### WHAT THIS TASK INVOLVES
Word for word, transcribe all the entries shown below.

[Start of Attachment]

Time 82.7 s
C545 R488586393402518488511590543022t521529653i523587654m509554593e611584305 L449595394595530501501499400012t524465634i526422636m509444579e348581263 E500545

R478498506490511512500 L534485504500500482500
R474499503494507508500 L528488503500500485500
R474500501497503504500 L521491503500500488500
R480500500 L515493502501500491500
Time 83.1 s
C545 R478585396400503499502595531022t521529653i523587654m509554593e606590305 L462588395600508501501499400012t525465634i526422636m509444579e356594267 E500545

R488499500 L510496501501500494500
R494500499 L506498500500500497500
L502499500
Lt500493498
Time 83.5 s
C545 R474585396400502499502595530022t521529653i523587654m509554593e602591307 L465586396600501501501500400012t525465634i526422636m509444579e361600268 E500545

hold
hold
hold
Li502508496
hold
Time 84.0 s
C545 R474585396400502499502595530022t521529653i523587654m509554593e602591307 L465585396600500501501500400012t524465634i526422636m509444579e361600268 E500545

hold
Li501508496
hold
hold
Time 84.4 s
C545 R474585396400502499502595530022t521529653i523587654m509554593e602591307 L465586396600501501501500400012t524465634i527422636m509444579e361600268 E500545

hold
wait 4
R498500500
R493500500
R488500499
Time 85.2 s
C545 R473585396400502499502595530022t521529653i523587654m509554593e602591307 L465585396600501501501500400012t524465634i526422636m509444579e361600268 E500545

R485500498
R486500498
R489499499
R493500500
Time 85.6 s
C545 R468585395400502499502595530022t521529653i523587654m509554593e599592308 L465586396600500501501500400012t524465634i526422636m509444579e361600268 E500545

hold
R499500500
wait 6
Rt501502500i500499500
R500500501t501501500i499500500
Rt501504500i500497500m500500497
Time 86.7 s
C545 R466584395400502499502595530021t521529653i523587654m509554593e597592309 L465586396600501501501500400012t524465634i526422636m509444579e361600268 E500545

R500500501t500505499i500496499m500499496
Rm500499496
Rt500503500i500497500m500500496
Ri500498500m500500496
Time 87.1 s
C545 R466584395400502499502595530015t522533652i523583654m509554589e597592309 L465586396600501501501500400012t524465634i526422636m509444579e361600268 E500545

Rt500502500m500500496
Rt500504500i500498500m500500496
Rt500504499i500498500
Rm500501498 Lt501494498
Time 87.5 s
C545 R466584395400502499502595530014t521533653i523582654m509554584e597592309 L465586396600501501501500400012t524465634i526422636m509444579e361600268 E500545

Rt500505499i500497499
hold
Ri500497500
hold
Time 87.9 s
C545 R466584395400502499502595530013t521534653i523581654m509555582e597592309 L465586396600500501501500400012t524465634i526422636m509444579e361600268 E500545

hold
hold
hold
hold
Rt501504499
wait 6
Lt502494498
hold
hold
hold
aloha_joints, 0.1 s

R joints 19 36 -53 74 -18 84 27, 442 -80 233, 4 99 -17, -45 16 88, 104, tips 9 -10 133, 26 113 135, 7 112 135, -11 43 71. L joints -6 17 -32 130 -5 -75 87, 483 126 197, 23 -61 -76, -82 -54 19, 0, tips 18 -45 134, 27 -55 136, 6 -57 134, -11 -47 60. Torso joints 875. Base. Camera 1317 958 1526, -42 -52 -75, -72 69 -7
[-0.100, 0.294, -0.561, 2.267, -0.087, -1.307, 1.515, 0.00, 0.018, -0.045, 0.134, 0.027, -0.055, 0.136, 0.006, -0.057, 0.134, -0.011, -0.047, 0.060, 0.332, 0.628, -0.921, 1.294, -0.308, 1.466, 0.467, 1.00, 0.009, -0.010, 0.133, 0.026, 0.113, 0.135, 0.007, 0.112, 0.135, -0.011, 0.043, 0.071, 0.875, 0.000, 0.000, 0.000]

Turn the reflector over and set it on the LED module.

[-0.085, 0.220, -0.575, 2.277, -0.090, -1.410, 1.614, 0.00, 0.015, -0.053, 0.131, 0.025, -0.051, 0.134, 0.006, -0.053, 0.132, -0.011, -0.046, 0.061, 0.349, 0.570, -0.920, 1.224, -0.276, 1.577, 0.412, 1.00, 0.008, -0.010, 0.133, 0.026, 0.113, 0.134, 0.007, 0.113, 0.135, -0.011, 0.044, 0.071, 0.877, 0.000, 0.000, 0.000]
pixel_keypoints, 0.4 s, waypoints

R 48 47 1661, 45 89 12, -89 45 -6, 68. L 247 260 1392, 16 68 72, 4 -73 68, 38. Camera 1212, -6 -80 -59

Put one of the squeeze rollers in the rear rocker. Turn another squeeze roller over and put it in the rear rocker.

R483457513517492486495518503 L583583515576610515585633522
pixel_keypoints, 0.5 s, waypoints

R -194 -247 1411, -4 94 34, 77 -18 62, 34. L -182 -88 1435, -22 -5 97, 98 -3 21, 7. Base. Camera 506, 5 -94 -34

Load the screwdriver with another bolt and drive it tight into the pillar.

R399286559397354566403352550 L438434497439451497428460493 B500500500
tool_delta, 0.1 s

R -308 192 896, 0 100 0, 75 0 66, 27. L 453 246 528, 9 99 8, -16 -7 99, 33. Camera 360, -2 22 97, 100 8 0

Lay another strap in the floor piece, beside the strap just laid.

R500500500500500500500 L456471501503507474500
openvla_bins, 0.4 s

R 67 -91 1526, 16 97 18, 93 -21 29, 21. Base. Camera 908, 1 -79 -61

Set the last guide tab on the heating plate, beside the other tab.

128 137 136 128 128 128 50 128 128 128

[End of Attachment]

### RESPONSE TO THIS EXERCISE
Time 82.7 s
C545 R488586393402518488511590543022t521529653i523587654m509554593e611584305 L449595394595530501501499400012t524465634i526422636m509444579e348581263 E500545

R478498506490511512500 L534485504500500482500
R474499503494507508500 L528488503500500485500
R474500501497503504500 L521491503500500488500
R480500500 L515493502501500491500
Time 83.1 s
C545 R478585396400503499502595531022t521529653i523587654m509554593e606590305 L462588395600508501501499400012t525465634i526422636m509444579e356594267 E500545

R488499500 L510496501501500494500
R494500499 L506498500500500497500
L502499500
Lt500493498
Time 83.5 s
C545 R474585396400502499502595530022t521529653i523587654m509554593e602591307 L465586396600501501501500400012t525465634i526422636m509444579e361600268 E500545

hold
hold
hold
Li502508496
hold
Time 84.0 s
C545 R474585396400502499502595530022t521529653i523587654m509554593e602591307 L465585396600500501501500400012t524465634i526422636m509444579e361600268 E500545

hold
Li501508496
hold
hold
Time 84.4 s
C545 R474585396400502499502595530022t521529653i523587654m509554593e602591307 L465586396600501501501500400012t524465634i527422636m509444579e361600268 E500545

hold
wait 4
R498500500
R493500500
R488500499
Time 85.2 s
C545 R473585396400502499502595530022t521529653i523587654m509554593e602591307 L465585396600501501501500400012t524465634i526422636m509444579e361600268 E500545

R485500498
R486500498
R489499499
R493500500
Time 85.6 s
C545 R468585395400502499502595530022t521529653i523587654m509554593e599592308 L465586396600500501501500400012t524465634i526422636m509444579e361600268 E500545

hold
R499500500
wait 6
Rt501502500i500499500
R500500501t501501500i499500500
Rt501504500i500497500m500500497
Time 86.7 s
C545 R466584395400502499502595530021t521529653i523587654m509554593e597592309 L465586396600501501501500400012t524465634i526422636m509444579e361600268 E500545

R500500501t500505499i500496499m500499496
Rm500499496
Rt500503500i500497500m500500496
Ri500498500m500500496
Time 87.1 s
C545 R466584395400502499502595530015t522533652i523583654m509554589e597592309 L465586396600501501501500400012t524465634i526422636m509444579e361600268 E500545

Rt500502500m500500496
Rt500504500i500498500m500500496
Rt500504499i500498500
Rm500501498 Lt501494498
Time 87.5 s
C545 R466584395400502499502595530014t521533653i523582654m509554584e597592309 L465586396600501501501500400012t524465634i526422636m509444579e361600268 E500545

Rt500505499i500497499
hold
Ri500497500
hold
Time 87.9 s
C545 R466584395400502499502595530013t521534653i523581654m509555582e597592309 L465586396600500501501500400012t524465634i526422636m509444579e361600268 E500545

hold
hold
hold
hold
Rt501504499
wait 6
Lt502494498
hold
hold
hold
aloha_joints, 0.1 s

R joints 19 36 -53 74 -18 84 27, 442 -80 233, 4 99 -17, -45 16 88, 104, tips 9 -10 133, 26 113 135, 7 112 135, -11 43 71. L joints -6 17 -32 130 -5 -75 87, 483 126 197, 23 -61 -76, -82 -54 19, 0, tips 18 -45 134, 27 -55 136, 6 -57 134, -11 -47 60. Torso joints 875. Base. Camera 1317 958 1526, -42 -52 -75, -72 69 -7
[-0.100, 0.294, -0.561, 2.267, -0.087, -1.307, 1.515, 0.00, 0.018, -0.045, 0.134, 0.027, -0.055, 0.136, 0.006, -0.057, 0.134, -0.011, -0.047, 0.060, 0.332, 0.628, -0.921, 1.294, -0.308, 1.466, 0.467, 1.00, 0.009, -0.010, 0.133, 0.026, 0.113, 0.135, 0.007, 0.112, 0.135, -0.011, 0.043, 0.071, 0.875, 0.000, 0.000, 0.000]

Turn the reflector over and set it on the LED module.

[-0.085, 0.220, -0.575, 2.277, -0.090, -1.410, 1.614, 0.00, 0.015, -0.053, 0.131, 0.025, -0.051, 0.134, 0.006, -0.053, 0.132, -0.011, -0.046, 0.061, 0.349, 0.570, -0.920, 1.224, -0.276, 1.577, 0.412, 1.00, 0.008, -0.010, 0.133, 0.026, 0.113, 0.134, 0.007, 0.113, 0.135, -0.011, 0.044, 0.071, 0.877, 0.000, 0.000, 0.000]
pixel_keypoints, 0.4 s, waypoints

R 48 47 1661, 45 89 12, -89 45 -6, 68. L 247 260 1392, 16 68 72, 4 -73 68, 38. Camera 1212, -6 -80 -59

Put one of the squeeze rollers in the rear rocker. Turn another squeeze roller over and put it in the rear rocker.

R483457513517492486495518503 L583583515576610515585633522
pixel_keypoints, 0.5 s, waypoints

R -194 -247 1411, -4 94 34, 77 -18 62, 34. L -182 -88 1435, -22 -5 97, 98 -3 21, 7. Base. Camera 506, 5 -94 -34

Load the screwdriver with another bolt and drive it tight into the pillar.

R399286559397354566403352550 L438434497439451497428460493 B500500500
tool_delta, 0.1 s

R -308 192 896, 0 100 0, 75 0 66, 27. L 453 246 528, 9 99 8, -16 -7 99, 33. Camera 360, -2 22 97, 100 8 0

Lay another strap in the floor piece, beside the strap just laid.

R500500500500500500500 L456471501503507474500
openvla_bins, 0.4 s

R 67 -91 1526, 16 97 18, 93 -21 29, 21. Base. Camera 908, 1 -79 -61

Set the last guide tab on the heating plate, beside the other tab.

128 137 136 128 128 128 50 128 128 128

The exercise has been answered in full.